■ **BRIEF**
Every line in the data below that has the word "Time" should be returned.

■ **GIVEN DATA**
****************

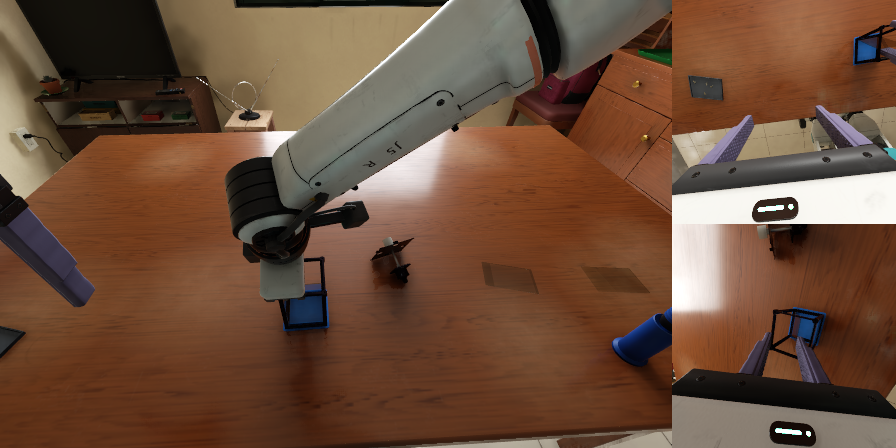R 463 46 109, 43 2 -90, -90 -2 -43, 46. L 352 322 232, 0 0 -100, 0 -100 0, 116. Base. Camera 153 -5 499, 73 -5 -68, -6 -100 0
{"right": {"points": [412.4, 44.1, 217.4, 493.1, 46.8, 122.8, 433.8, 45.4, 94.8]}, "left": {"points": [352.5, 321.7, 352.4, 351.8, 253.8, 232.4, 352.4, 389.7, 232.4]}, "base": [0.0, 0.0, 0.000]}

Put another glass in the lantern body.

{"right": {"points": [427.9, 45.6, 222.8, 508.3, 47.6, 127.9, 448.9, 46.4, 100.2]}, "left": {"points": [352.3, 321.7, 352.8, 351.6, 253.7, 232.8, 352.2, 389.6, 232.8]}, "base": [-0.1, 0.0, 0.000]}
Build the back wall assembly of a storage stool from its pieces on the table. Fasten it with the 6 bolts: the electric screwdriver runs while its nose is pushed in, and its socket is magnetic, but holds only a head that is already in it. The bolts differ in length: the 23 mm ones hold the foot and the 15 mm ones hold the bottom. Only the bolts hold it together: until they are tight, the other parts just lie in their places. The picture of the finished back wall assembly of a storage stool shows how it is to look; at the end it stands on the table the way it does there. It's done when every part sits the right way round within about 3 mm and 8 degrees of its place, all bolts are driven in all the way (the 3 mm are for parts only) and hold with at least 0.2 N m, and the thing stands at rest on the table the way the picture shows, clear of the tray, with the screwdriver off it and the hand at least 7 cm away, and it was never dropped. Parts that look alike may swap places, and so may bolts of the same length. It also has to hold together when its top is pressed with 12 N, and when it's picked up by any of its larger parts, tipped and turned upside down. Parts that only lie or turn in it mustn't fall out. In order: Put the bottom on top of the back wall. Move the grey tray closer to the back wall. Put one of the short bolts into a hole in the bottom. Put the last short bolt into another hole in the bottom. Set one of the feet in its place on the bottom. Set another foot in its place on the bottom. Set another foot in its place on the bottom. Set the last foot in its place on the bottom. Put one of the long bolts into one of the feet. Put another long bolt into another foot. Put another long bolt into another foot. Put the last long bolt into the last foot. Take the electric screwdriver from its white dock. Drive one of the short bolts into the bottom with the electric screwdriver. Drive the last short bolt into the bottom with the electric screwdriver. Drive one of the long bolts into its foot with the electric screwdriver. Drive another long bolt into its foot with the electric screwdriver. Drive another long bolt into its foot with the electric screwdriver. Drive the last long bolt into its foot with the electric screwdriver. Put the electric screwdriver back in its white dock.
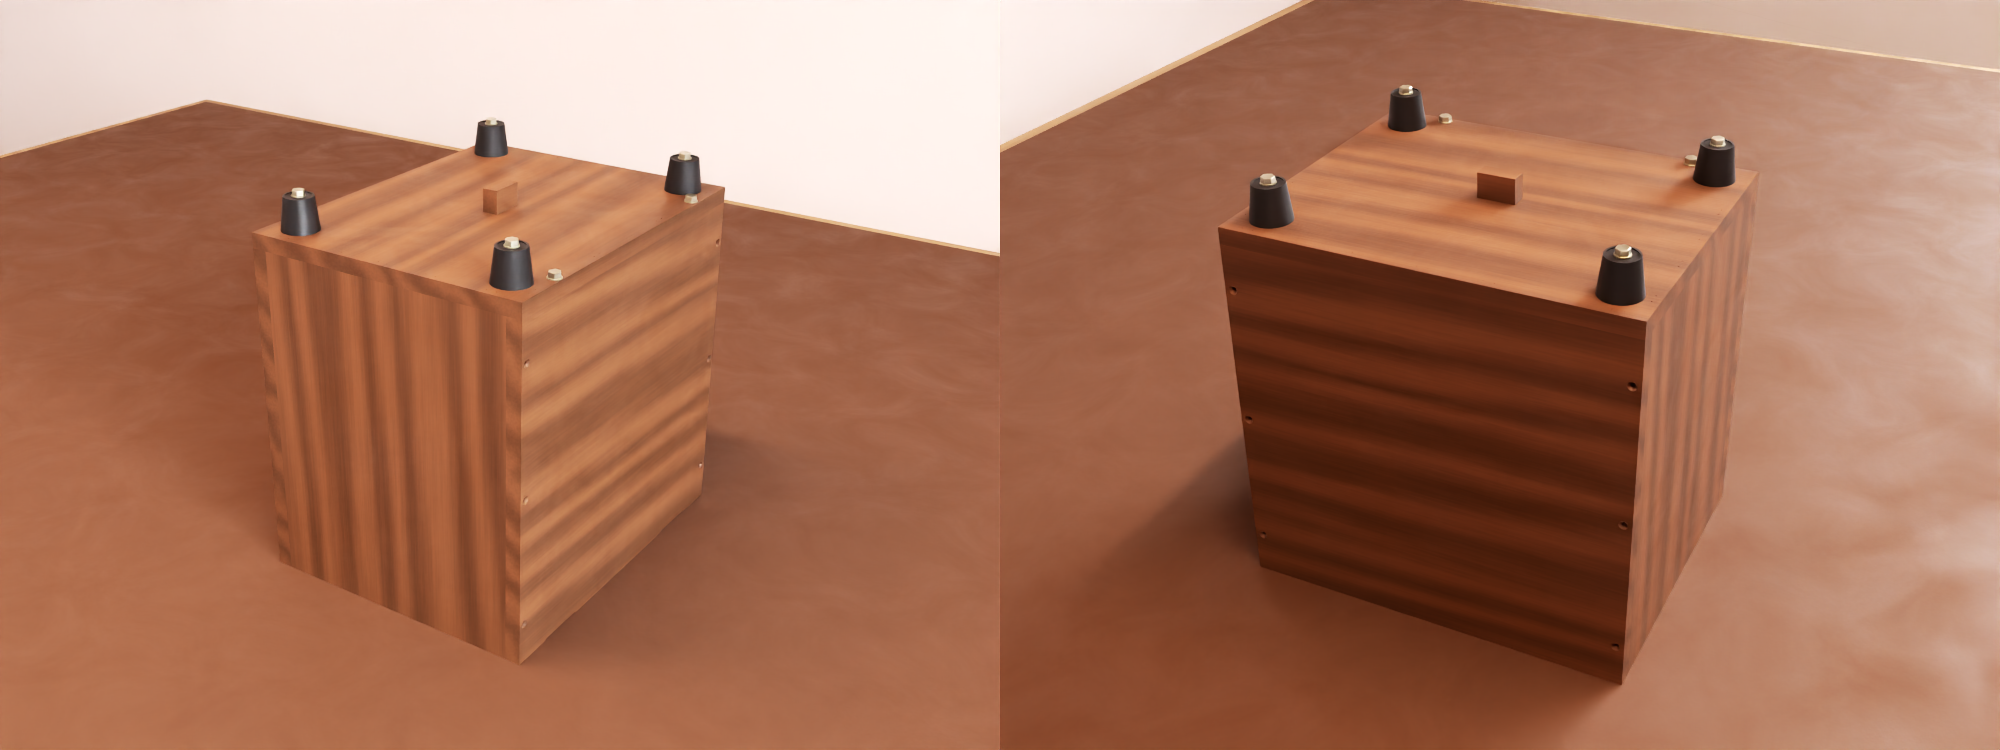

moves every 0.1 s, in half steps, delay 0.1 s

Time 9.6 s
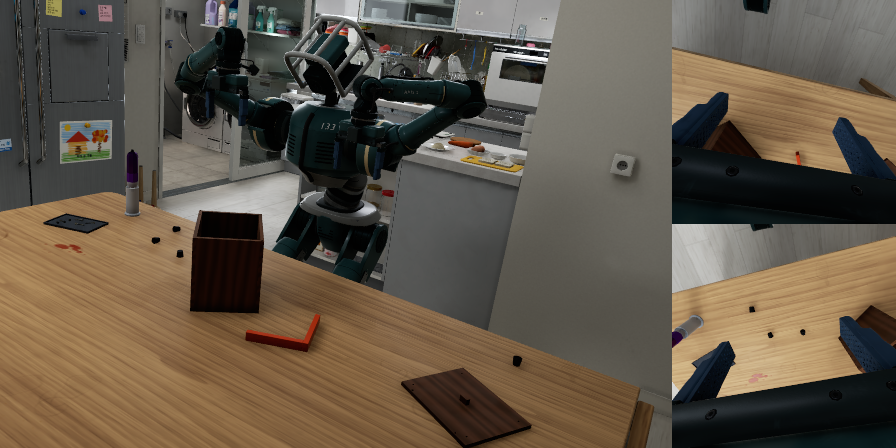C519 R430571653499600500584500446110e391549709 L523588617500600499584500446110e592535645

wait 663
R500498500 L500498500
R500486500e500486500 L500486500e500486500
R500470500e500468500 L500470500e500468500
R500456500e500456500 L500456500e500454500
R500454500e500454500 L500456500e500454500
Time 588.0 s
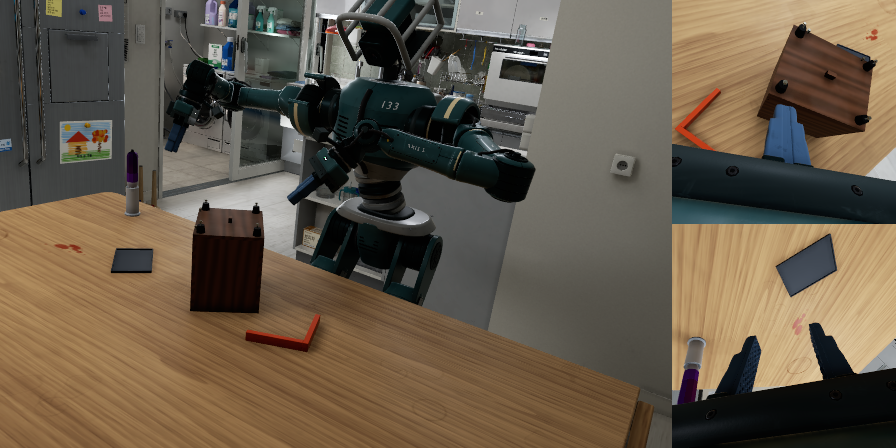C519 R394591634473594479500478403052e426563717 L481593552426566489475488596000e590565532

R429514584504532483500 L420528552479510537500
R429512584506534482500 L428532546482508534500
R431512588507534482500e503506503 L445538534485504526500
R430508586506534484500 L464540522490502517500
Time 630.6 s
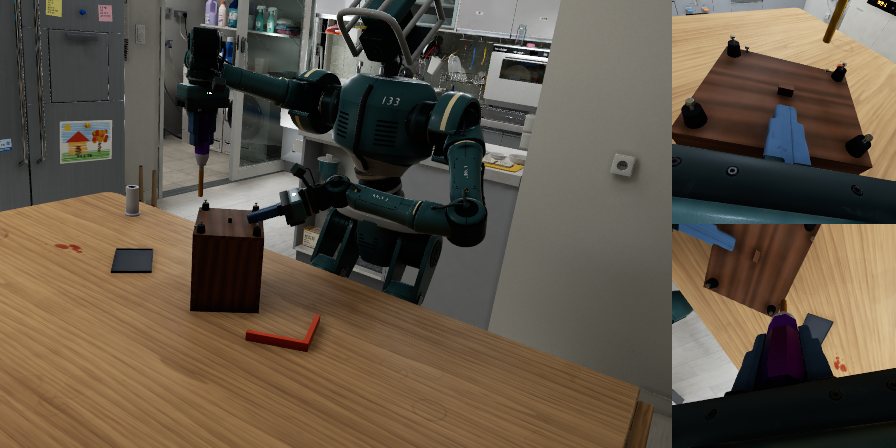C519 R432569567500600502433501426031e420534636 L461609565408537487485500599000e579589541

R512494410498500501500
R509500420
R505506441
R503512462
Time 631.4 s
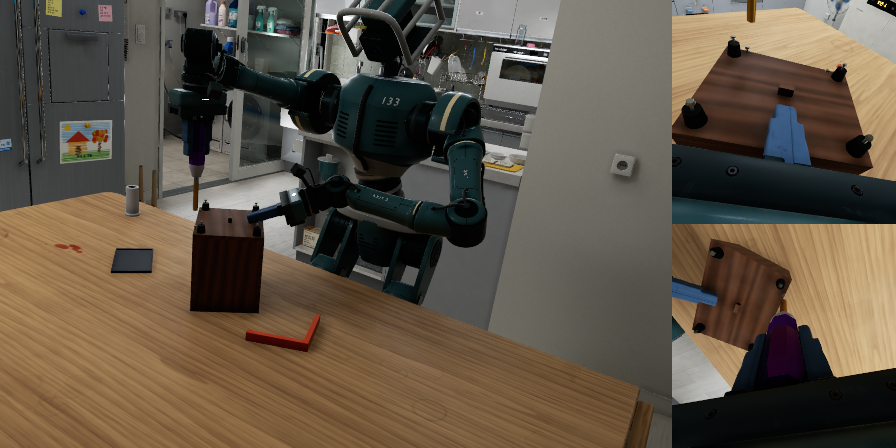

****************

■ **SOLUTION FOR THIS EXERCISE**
Time 9.6 s
Time 588.0 s
Time 630.6 s
Time 631.4 s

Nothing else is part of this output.